Columnist, Scotland on Sunday

Filed 30 Jun 06
©Magnus Linklater

This article, which was originally published in the Spectrum Magazine of
Scotland on Sunday on 25th June 2006, is reproduced on Land-Care
with the kind permission of the author and the newspaper

TEN years ago, a new strain of human brain disease was identified, and it sparked one of the great medical scares of modern times. New variant Creuzfeldt Jakob Disease was not only a degenerative and incurable infection of the brain, it was linked to the outbreak, a decade earlier, of a similar disease in cattle - BSE. In 1996, after months of foot-dragging, John Major's government was finally forced to announce that vCJD could be caused by eating contaminated meat.

The statement led to the virtual collapse of the British beef industry, an export ban, a cost of some £3.5 billion and - since thousands of people in Britain had been exposed to the risk by eating infected beef - the possibility of a serious pandemic. Newspaper headlines spoke of hundreds of thousands of deaths from this deadly disease. Even scientists analysing likely models for the outbreak admitted that up to 80,000 people could die.

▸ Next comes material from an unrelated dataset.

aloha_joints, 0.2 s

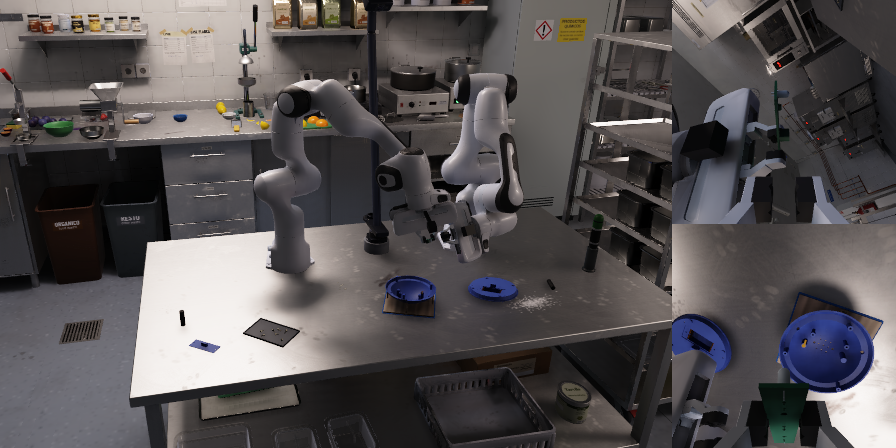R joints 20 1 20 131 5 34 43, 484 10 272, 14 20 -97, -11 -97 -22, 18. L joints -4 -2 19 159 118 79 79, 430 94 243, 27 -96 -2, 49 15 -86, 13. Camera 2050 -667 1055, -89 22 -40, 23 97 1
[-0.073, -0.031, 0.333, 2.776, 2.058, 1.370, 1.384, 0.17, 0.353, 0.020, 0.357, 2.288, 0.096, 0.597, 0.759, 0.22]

Last week I visited the website of the National CJD Surveillance Unit to check the latest figures. It showed that last year precisely three people died from vCJD. The total number of deaths since 1995 is 156, and the yearly figure has been in steady decline since 2000 - when 28 people died. Whatever happened to the great epidemic?

The headquarters of the surveillance unit is an anonymous office block at Edinburgh's Western General Hospital and is run by Dr Richard Knight, a 55-year-old clinical neurologist. His job is to monitor the progress of the disease, to plot how or whether it is changing and to inform scientists, and ultimately the public, if we are at risk. He is not only responsible for the UK's state of knowledge on the various strains of CJD, he also co-ordinates research across Europe.

Why are the figures falling? With refreshing candour, he admits, "We do not know." But the more he describes the complexities of the disease, the accepted scientific definition of its nature and the dominant theory that links it to cattle, the more I begin to question whether we might not have got the whole thing badly wrong, and to wonder whether there really is any connection between the cattle and the human disease. Could this have been the scare that never was?

This is not the way Dr Knight sees it. He believes that BSE and vCJD are the same strain of disease, and until someone comes up with a better explanation for how it is passed on, he sticks with the idea that the two are linked. "My approach is rigorously empirical," he says. "I am wedded to the principle that any scientific fact is simply a truth until the next experiment proves it to be false. When I say that BSE is the cause of vCJD, I have to be open to the idea that it may be proved false. But there is little doubt that there is a relationship between the cattle disease and the human disease, and all the facts point towards BSE as being the cause of vCJD. I know of no good evidence for any alternative."

The entire thesis rests on one of the most controversial scientific discoveries of recent times. In 1997, Stanley Prusiner, professor of neurology at the University of California, was awarded a Nobel Prize for proposing that the cause of brain diseases such as CJD, scrapie in sheep and BSE in cattle was a new type of infectious agent - not a virus or a bacterium, but a protein. He called these proteins prions, or proteinacious infectious particles.

Unlike other agents, prions have no genetic material, which makes them the only lifeform that can multiply without a gene. Prusiner says they enter the body through food, thus setting off a chain reaction, converting normal proteins into abnormal ones, creating deposits that cause irreversible brain damage. Radical as the idea is, it has gradually been winning support, becoming today the accepted explanation for these diseases.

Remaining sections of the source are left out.